Не так давно на некоторых станциях линии 1, и особенно на “Пьяцца Гарибальди”, ввели радиотрансляцию, которую можно услышать там в любое время суток, – она весьма оживила атмосферу. Я схожу с поезда из Больцано, тринадцать часов проведя на полке вагона, и метро встречает меня кавер-версией “Фуникули, фуникула” [64] . Или же возвращаюсь из Эболи и слышу голос Фрэнка Синатры, который эхом отдается в бетонных стенах, рождая сложные образы – ночные бары, смокинги, коктейли “Маргарита”, – а мы тем временем бредем в лучах желтого света, вымотанные, грязные, пристально разглядывая граффити.
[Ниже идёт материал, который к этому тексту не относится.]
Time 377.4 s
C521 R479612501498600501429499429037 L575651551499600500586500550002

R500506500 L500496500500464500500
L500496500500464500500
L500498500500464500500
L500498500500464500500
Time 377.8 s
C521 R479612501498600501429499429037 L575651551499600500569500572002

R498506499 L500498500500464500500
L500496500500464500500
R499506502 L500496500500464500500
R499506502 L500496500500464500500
Самые нервные шагают туда-сюда по платформе, словно волки в клетке, считая шаги, рассматривая женщин, стоящих рядом. Когда наконец поезд метро прибывает, люди сбиваются в невероятную по плотности толпу. И чем больше задержка поезда, тем дольше он стоит на “Пьяцца Гарибальди”, дожидаясь, пока все погрузятся, – все это напоминает нападение на дилижанс. Двери остаются открытыми, те, кому не удалось пробиться дальше первой ступеньки, там же и садятся, в то время как за спиной у них нарастает целая живая стена, – и доверчиво ждут, пока состав тронется. В вагонах цыганки иной раз садятся на пол, а мы все стоим почти что в обнимку – мамы, дети, преподаватели, студенты, прекрасные нигерийки, все в косичках, мужчины с жуткими лицами в потертых штанах, но с невероятными сотовыми телефонами, ведущие по мобильному какие-то ссоры и споры между одним туннелем и другим.
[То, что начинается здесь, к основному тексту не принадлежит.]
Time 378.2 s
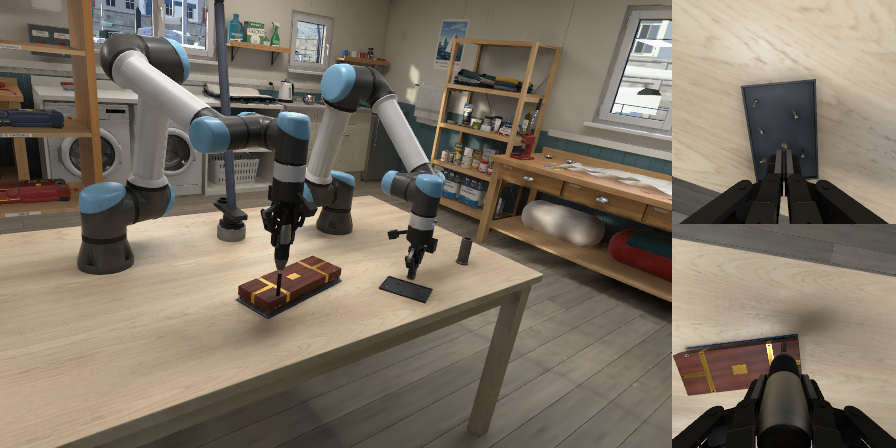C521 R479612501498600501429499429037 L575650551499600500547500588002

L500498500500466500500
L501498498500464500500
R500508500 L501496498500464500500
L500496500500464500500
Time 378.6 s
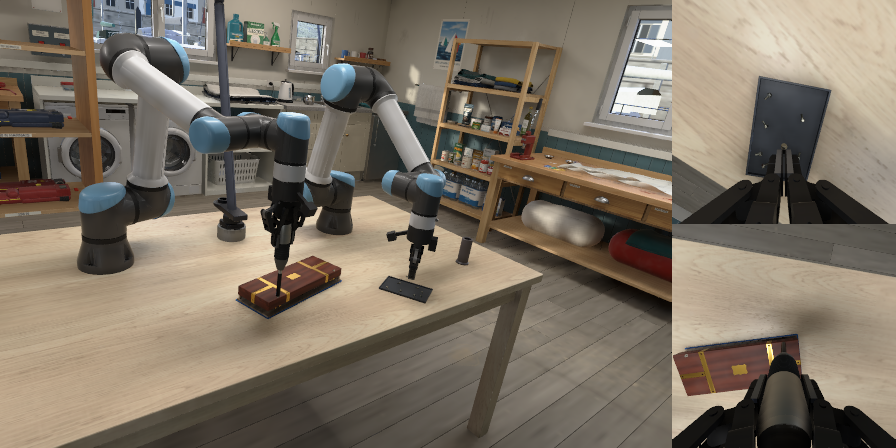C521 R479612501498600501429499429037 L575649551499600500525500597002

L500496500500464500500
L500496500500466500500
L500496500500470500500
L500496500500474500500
Самая модная станция старой ветки – “Пьяцца Амедео”, в ней первой разместили произведения искусства, в преддверии строительства линии 1. Еще есть изящная “Мерджеллина” и несколько менее изящная “Кампи Флегреи”, расположившаяся под открытым небом.
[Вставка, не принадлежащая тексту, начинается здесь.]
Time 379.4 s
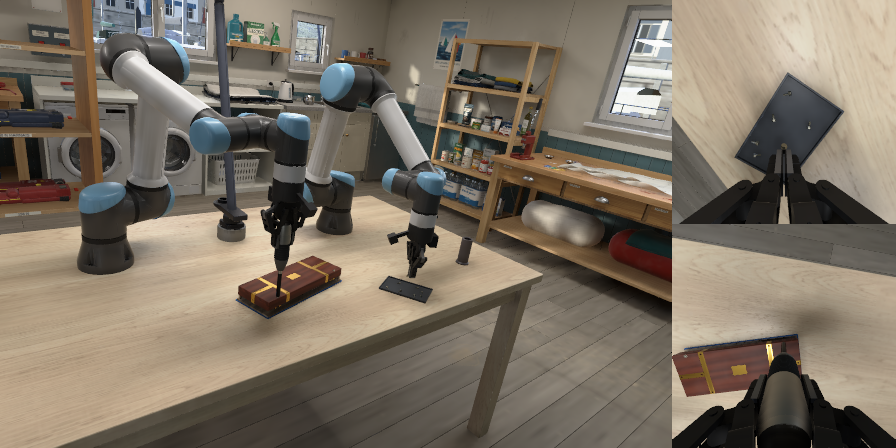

Линия 2 более изысканная: она вся сплошь состоит из эскалаторов, на стенах – художественные снимки. Появлению поезда предшествует апокалиптический грохот, который сфотографировать невозможно – завывание ветра, перемещение воздушных потоков, мощное эхо, свист, – и только потом обычный шум поезда. Я часто думаю: ведь линия 1 была проложена через один из многочисленных древнегреческих некрополей, которыми богата земля нашего города, и, быть может, однажды призраки устроят там пикет, поскольку им, вероятно, осточертел этот грохот.
Дорога от станции к станции – настоящая радуга: сине-зеленая “Матердеи”, зеленая “Куатро Джорнате”, розовая “Сальватор Роза”. Сальватор Роза был самым мрачным из художников XVII века, и по иронии судьбы его имя увековечила станция цвета младенческих распашонок. На “Пьяцца Ванвителли” публика в метро начинает меняться, а между “Музео” и “Матердеи” она уже совершенно другая. Молодежь “альтернативного” вида, с пирсингом, студентки-испанки, синьоры, катающиеся между верхним и нижним Вомеро – больничным районом и торговым, – с пакетами, полными покупок, в разноцветных пальто, с новыми сумками, в фирменных туфлях.
Когда под вечер перемешиваются между собой кьяттили [65] , средний класс и жители промышленных районов, Пишинолы и Секондильяно, между ними возникают конфликты.
По мере того как поезд удаляется, держа курс к “парусам” Секондильяно, произведений искусства, художественных фотографий, архитектуры а-ля Гауди становится все меньше, и наша уверенность исчезает вместе с ними.
“Жизнь дорожает, а Китаянка делает ее дешевле!”